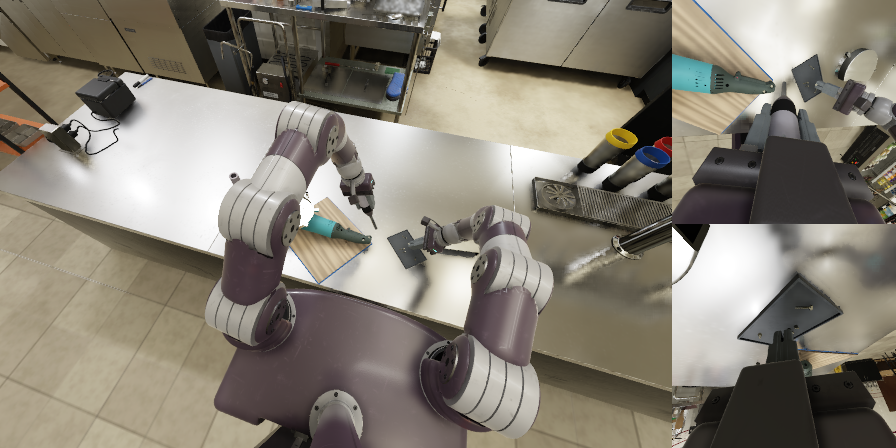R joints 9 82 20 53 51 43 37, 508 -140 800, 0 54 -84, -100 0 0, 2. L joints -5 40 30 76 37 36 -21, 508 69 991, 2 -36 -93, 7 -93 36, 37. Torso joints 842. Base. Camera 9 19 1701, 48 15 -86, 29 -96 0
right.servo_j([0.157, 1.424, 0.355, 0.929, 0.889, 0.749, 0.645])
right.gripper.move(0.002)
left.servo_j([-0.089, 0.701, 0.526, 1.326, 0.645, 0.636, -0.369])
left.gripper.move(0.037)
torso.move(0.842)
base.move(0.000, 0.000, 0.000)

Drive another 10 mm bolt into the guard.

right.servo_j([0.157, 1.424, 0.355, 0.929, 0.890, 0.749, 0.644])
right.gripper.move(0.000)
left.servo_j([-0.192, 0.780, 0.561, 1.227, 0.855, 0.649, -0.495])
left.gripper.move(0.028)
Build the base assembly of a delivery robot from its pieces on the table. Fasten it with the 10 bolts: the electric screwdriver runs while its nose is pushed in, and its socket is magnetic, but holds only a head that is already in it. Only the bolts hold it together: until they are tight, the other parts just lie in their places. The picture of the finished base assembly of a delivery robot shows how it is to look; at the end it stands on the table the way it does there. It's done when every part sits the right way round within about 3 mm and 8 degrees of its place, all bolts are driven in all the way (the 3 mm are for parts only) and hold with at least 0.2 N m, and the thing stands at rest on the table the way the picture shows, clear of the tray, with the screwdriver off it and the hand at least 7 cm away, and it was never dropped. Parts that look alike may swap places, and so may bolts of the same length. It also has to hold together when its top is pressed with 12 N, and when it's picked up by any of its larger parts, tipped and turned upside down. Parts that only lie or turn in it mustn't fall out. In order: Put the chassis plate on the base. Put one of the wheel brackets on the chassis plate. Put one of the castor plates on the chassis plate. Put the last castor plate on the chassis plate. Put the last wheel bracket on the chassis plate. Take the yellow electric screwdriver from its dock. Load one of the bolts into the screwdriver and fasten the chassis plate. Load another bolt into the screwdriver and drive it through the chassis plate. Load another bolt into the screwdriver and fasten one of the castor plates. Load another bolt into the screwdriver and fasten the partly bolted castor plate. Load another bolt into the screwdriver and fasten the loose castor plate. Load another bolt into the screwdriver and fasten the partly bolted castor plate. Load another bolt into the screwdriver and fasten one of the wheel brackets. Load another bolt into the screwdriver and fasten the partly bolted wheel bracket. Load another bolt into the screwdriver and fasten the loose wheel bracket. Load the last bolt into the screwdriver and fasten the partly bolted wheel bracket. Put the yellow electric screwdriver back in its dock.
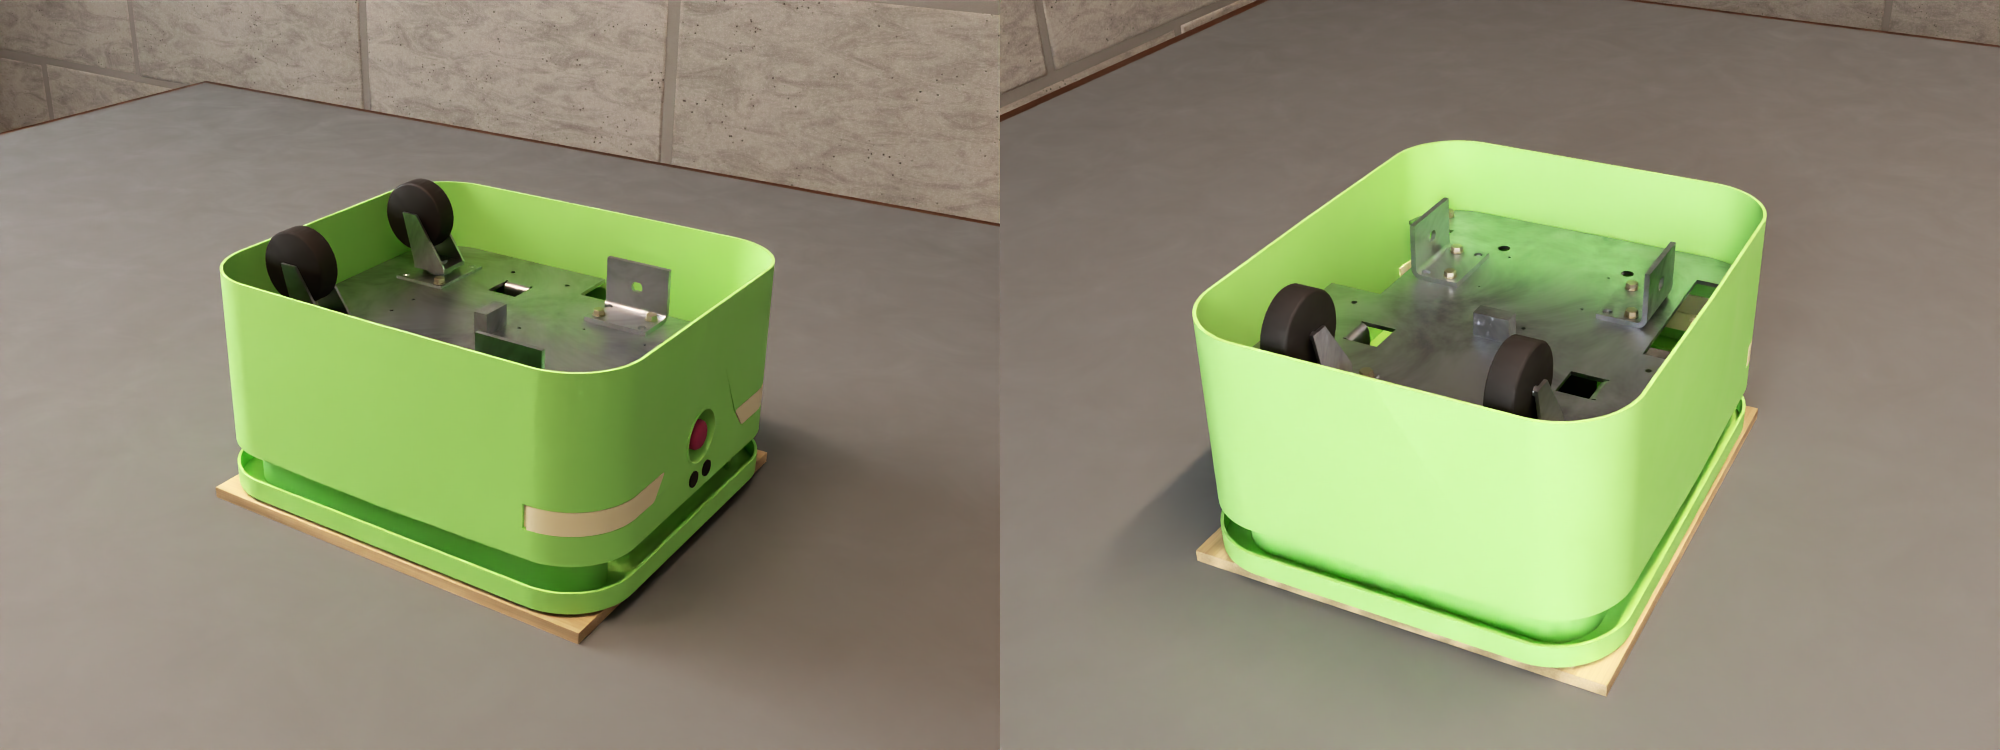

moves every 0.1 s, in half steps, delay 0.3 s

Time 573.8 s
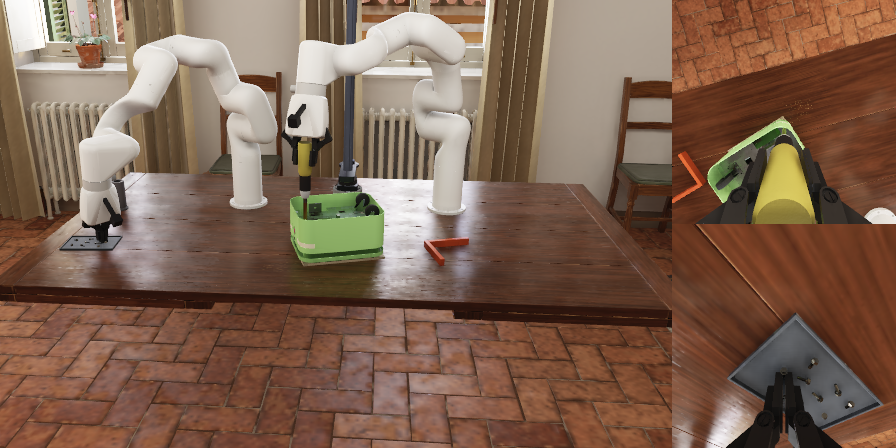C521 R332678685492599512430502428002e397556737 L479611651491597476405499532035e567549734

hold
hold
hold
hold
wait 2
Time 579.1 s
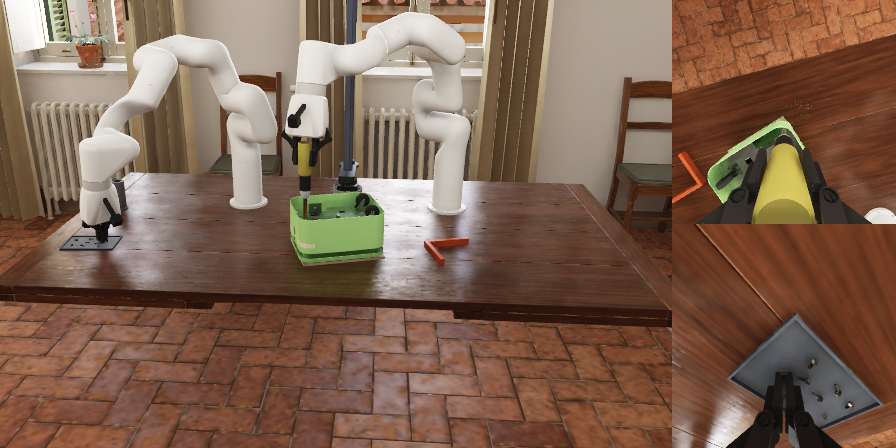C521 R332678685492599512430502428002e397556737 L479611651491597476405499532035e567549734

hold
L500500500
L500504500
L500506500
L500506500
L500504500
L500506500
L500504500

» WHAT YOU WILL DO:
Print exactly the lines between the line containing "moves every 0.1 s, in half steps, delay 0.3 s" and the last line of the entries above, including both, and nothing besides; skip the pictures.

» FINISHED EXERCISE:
moves every 0.1 s, in half steps, delay 0.3 s

Time 573.8 s
C521 R332678685492599512430502428002e397556737 L479611651491597476405499532035e567549734

hold
hold
hold
hold
wait 2
Time 579.1 s
C521 R332678685492599512430502428002e397556737 L479611651491597476405499532035e567549734

hold
L500500500
L500504500
L500506500
L500506500
L500504500
L500506500
L500504500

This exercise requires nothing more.